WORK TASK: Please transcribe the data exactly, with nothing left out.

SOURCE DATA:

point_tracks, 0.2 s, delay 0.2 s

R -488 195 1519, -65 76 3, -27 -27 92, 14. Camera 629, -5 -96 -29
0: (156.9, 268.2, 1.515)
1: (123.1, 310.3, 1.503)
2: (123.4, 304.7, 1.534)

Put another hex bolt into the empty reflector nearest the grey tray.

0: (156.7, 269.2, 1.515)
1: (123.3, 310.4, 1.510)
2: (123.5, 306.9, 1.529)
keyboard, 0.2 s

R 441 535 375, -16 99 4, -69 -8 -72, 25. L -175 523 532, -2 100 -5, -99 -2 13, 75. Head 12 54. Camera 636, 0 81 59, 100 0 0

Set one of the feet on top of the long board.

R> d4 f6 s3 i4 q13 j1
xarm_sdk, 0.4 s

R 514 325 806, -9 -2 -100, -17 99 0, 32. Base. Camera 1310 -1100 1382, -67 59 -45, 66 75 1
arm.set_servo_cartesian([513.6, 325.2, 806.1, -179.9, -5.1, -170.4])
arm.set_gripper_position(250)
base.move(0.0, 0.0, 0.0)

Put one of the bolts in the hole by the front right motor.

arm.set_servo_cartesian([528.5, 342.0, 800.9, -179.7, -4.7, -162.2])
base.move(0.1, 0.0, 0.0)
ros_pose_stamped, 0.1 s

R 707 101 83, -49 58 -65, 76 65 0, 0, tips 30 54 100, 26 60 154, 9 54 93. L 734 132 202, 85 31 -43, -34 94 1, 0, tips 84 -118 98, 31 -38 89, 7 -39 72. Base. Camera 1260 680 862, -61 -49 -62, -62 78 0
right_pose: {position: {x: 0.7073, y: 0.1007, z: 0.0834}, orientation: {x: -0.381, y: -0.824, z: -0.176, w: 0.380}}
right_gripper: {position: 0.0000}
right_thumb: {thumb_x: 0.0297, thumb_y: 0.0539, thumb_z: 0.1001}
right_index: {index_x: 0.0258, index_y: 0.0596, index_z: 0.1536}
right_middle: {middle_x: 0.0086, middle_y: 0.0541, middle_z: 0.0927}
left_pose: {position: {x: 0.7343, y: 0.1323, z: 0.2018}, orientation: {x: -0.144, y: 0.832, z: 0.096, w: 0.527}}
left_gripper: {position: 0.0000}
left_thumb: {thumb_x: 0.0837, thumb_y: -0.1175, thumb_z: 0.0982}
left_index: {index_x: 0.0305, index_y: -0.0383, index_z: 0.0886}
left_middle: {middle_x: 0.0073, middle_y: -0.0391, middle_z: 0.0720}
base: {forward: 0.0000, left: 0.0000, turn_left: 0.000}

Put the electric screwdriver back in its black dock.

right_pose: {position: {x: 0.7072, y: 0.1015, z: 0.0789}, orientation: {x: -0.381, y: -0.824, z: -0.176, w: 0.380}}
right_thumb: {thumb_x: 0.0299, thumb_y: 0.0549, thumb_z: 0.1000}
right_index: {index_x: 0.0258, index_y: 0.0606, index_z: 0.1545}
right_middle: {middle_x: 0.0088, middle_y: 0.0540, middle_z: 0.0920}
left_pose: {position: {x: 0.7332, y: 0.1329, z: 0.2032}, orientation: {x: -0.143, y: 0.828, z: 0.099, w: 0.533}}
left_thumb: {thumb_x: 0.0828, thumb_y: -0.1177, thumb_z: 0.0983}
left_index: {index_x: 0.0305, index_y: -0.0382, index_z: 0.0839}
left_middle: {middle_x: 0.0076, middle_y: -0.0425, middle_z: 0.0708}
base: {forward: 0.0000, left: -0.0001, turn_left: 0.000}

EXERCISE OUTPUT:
point_tracks, 0.2 s, delay 0.2 s

R -488 195 1519, -65 76 3, -27 -27 92, 14. Camera 629, -5 -96 -29
0: (156.9, 268.2, 1.515)
1: (123.1, 310.3, 1.503)
2: (123.4, 304.7, 1.534)

Put another hex bolt into the empty reflector nearest the grey tray.

0: (156.7, 269.2, 1.515)
1: (123.3, 310.4, 1.510)
2: (123.5, 306.9, 1.529)
keyboard, 0.2 s

R 441 535 375, -16 99 4, -69 -8 -72, 25. L -175 523 532, -2 100 -5, -99 -2 13, 75. Head 12 54. Camera 636, 0 81 59, 100 0 0

Set one of the feet on top of the long board.

R> d4 f6 s3 i4 q13 j1
xarm_sdk, 0.4 s

R 514 325 806, -9 -2 -100, -17 99 0, 32. Base. Camera 1310 -1100 1382, -67 59 -45, 66 75 1
arm.set_servo_cartesian([513.6, 325.2, 806.1, -179.9, -5.1, -170.4])
arm.set_gripper_position(250)
base.move(0.0, 0.0, 0.0)

Put one of the bolts in the hole by the front right motor.

arm.set_servo_cartesian([528.5, 342.0, 800.9, -179.7, -4.7, -162.2])
base.move(0.1, 0.0, 0.0)
ros_pose_stamped, 0.1 s

R 707 101 83, -49 58 -65, 76 65 0, 0, tips 30 54 100, 26 60 154, 9 54 93. L 734 132 202, 85 31 -43, -34 94 1, 0, tips 84 -118 98, 31 -38 89, 7 -39 72. Base. Camera 1260 680 862, -61 -49 -62, -62 78 0
right_pose: {position: {x: 0.7073, y: 0.1007, z: 0.0834}, orientation: {x: -0.381, y: -0.824, z: -0.176, w: 0.380}}
right_gripper: {position: 0.0000}
right_thumb: {thumb_x: 0.0297, thumb_y: 0.0539, thumb_z: 0.1001}
right_index: {index_x: 0.0258, index_y: 0.0596, index_z: 0.1536}
right_middle: {middle_x: 0.0086, middle_y: 0.0541, middle_z: 0.0927}
left_pose: {position: {x: 0.7343, y: 0.1323, z: 0.2018}, orientation: {x: -0.144, y: 0.832, z: 0.096, w: 0.527}}
left_gripper: {position: 0.0000}
left_thumb: {thumb_x: 0.0837, thumb_y: -0.1175, thumb_z: 0.0982}
left_index: {index_x: 0.0305, index_y: -0.0383, index_z: 0.0886}
left_middle: {middle_x: 0.0073, middle_y: -0.0391, middle_z: 0.0720}
base: {forward: 0.0000, left: 0.0000, turn_left: 0.000}

Put the electric screwdriver back in its black dock.

right_pose: {position: {x: 0.7072, y: 0.1015, z: 0.0789}, orientation: {x: -0.381, y: -0.824, z: -0.176, w: 0.380}}
right_thumb: {thumb_x: 0.0299, thumb_y: 0.0549, thumb_z: 0.1000}
right_index: {index_x: 0.0258, index_y: 0.0606, index_z: 0.1545}
right_middle: {middle_x: 0.0088, middle_y: 0.0540, middle_z: 0.0920}
left_pose: {position: {x: 0.7332, y: 0.1329, z: 0.2032}, orientation: {x: -0.143, y: 0.828, z: 0.099, w: 0.533}}
left_thumb: {thumb_x: 0.0828, thumb_y: -0.1177, thumb_z: 0.0983}
left_index: {index_x: 0.0305, index_y: -0.0382, index_z: 0.0839}
left_middle: {middle_x: 0.0076, middle_y: -0.0425, middle_z: 0.0708}
base: {forward: 0.0000, left: -0.0001, turn_left: 0.000}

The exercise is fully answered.